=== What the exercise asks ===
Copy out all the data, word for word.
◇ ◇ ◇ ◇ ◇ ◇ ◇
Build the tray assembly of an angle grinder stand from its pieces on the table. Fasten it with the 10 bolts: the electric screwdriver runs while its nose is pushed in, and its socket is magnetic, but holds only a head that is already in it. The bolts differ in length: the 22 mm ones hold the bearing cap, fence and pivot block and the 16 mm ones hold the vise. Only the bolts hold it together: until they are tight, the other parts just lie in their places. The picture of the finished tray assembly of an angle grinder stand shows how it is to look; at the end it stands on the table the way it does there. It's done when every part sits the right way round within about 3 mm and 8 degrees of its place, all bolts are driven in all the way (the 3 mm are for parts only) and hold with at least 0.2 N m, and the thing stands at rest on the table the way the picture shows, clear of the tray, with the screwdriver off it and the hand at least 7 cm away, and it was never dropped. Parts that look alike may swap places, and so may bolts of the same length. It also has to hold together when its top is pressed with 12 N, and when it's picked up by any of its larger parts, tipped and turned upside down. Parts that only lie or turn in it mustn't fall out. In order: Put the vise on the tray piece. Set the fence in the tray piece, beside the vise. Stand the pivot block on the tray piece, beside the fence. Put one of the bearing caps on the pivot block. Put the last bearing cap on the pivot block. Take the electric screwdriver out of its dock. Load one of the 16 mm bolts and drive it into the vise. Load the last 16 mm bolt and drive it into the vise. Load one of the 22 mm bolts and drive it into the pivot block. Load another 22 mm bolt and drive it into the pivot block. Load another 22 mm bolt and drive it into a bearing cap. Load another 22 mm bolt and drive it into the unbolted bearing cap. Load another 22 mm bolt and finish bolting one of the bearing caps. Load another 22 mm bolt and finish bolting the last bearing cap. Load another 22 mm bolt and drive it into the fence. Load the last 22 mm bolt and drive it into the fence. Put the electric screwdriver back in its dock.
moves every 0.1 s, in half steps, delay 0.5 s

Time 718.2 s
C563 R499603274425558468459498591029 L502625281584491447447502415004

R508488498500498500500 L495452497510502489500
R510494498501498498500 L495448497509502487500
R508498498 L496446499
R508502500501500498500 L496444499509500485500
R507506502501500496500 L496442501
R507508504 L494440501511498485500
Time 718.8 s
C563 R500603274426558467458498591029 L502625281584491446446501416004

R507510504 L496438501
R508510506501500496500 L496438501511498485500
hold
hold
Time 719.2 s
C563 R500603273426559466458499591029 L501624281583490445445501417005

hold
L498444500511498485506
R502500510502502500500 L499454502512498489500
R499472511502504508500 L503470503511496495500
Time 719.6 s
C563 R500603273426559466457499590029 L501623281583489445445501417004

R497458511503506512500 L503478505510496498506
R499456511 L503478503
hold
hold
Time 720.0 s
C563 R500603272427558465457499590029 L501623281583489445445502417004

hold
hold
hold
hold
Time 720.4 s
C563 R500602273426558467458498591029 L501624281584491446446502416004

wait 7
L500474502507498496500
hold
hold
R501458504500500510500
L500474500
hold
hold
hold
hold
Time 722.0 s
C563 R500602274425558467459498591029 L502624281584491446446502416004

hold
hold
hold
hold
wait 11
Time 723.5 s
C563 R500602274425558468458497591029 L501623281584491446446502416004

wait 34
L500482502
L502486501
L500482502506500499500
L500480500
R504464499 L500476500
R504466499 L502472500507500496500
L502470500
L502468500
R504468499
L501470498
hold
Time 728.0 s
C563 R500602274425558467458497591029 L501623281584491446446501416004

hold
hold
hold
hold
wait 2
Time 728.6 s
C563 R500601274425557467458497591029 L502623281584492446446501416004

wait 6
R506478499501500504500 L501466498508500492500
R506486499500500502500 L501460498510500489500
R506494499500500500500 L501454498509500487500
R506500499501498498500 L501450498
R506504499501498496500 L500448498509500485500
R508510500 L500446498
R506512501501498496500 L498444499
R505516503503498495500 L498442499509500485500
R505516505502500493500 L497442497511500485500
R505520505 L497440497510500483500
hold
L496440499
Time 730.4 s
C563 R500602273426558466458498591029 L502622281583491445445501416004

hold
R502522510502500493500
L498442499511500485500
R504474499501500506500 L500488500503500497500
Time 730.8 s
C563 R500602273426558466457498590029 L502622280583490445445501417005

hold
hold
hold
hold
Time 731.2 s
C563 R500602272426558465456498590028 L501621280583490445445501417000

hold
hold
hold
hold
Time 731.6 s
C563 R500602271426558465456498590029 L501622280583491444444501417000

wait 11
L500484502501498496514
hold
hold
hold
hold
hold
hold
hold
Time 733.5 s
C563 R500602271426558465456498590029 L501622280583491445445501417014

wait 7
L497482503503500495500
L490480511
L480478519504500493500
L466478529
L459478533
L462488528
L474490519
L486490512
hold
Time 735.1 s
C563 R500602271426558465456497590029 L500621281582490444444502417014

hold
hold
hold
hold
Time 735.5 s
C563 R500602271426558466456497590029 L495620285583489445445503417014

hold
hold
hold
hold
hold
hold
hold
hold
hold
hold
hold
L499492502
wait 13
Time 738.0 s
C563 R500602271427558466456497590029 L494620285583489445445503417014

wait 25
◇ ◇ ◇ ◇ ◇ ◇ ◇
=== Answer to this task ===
Build the tray assembly of an angle grinder stand from its pieces on the table. Fasten it with the 10 bolts: the electric screwdriver runs while its nose is pushed in, and its socket is magnetic, but holds only a head that is already in it. The bolts differ in length: the 22 mm ones hold the bearing cap, fence and pivot block and the 16 mm ones hold the vise. Only the bolts hold it together: until they are tight, the other parts just lie in their places. The picture of the finished tray assembly of an angle grinder stand shows how it is to look; at the end it stands on the table the way it does there. It's done when every part sits the right way round within about 3 mm and 8 degrees of its place, all bolts are driven in all the way (the 3 mm are for parts only) and hold with at least 0.2 N m, and the thing stands at rest on the table the way the picture shows, clear of the tray, with the screwdriver off it and the hand at least 7 cm away, and it was never dropped. Parts that look alike may swap places, and so may bolts of the same length. It also has to hold together when its top is pressed with 12 N, and when it's picked up by any of its larger parts, tipped and turned upside down. Parts that only lie or turn in it mustn't fall out. In order: Put the vise on the tray piece. Set the fence in the tray piece, beside the vise. Stand the pivot block on the tray piece, beside the fence. Put one of the bearing caps on the pivot block. Put the last bearing cap on the pivot block. Take the electric screwdriver out of its dock. Load one of the 16 mm bolts and drive it into the vise. Load the last 16 mm bolt and drive it into the vise. Load one of the 22 mm bolts and drive it into the pivot block. Load another 22 mm bolt and drive it into the pivot block. Load another 22 mm bolt and drive it into a bearing cap. Load another 22 mm bolt and drive it into the unbolted bearing cap. Load another 22 mm bolt and finish bolting one of the bearing caps. Load another 22 mm bolt and finish bolting the last bearing cap. Load another 22 mm bolt and drive it into the fence. Load the last 22 mm bolt and drive it into the fence. Put the electric screwdriver back in its dock.
moves every 0.1 s, in half steps, delay 0.5 s

Time 718.2 s
C563 R499603274425558468459498591029 L502625281584491447447502415004

R508488498500498500500 L495452497510502489500
R510494498501498498500 L495448497509502487500
R508498498 L496446499
R508502500501500498500 L496444499509500485500
R507506502501500496500 L496442501
R507508504 L494440501511498485500
Time 718.8 s
C563 R500603274426558467458498591029 L502625281584491446446501416004

R507510504 L496438501
R508510506501500496500 L496438501511498485500
hold
hold
Time 719.2 s
C563 R500603273426559466458499591029 L501624281583490445445501417005

hold
L498444500511498485506
R502500510502502500500 L499454502512498489500
R499472511502504508500 L503470503511496495500
Time 719.6 s
C563 R500603273426559466457499590029 L501623281583489445445501417004

R497458511503506512500 L503478505510496498506
R499456511 L503478503
hold
hold
Time 720.0 s
C563 R500603272427558465457499590029 L501623281583489445445502417004

hold
hold
hold
hold
Time 720.4 s
C563 R500602273426558467458498591029 L501624281584491446446502416004

wait 7
L500474502507498496500
hold
hold
R501458504500500510500
L500474500
hold
hold
hold
hold
Time 722.0 s
C563 R500602274425558467459498591029 L502624281584491446446502416004

hold
hold
hold
hold
wait 11
Time 723.5 s
C563 R500602274425558468458497591029 L501623281584491446446502416004

wait 34
L500482502
L502486501
L500482502506500499500
L500480500
R504464499 L500476500
R504466499 L502472500507500496500
L502470500
L502468500
R504468499
L501470498
hold
Time 728.0 s
C563 R500602274425558467458497591029 L501623281584491446446501416004

hold
hold
hold
hold
wait 2
Time 728.6 s
C563 R500601274425557467458497591029 L502623281584492446446501416004

wait 6
R506478499501500504500 L501466498508500492500
R506486499500500502500 L501460498510500489500
R506494499500500500500 L501454498509500487500
R506500499501498498500 L501450498
R506504499501498496500 L500448498509500485500
R508510500 L500446498
R506512501501498496500 L498444499
R505516503503498495500 L498442499509500485500
R505516505502500493500 L497442497511500485500
R505520505 L497440497510500483500
hold
L496440499
Time 730.4 s
C563 R500602273426558466458498591029 L502622281583491445445501416004

hold
R502522510502500493500
L498442499511500485500
R504474499501500506500 L500488500503500497500
Time 730.8 s
C563 R500602273426558466457498590029 L502622280583490445445501417005

hold
hold
hold
hold
Time 731.2 s
C563 R500602272426558465456498590028 L501621280583490445445501417000

hold
hold
hold
hold
Time 731.6 s
C563 R500602271426558465456498590029 L501622280583491444444501417000

wait 11
L500484502501498496514
hold
hold
hold
hold
hold
hold
hold
Time 733.5 s
C563 R500602271426558465456498590029 L501622280583491445445501417014

wait 7
L497482503503500495500
L490480511
L480478519504500493500
L466478529
L459478533
L462488528
L474490519
L486490512
hold
Time 735.1 s
C563 R500602271426558465456497590029 L500621281582490444444502417014

hold
hold
hold
hold
Time 735.5 s
C563 R500602271426558466456497590029 L495620285583489445445503417014

hold
hold
hold
hold
hold
hold
hold
hold
hold
hold
hold
L499492502
wait 13
Time 738.0 s
C563 R500602271427558466456497590029 L494620285583489445445503417014

wait 25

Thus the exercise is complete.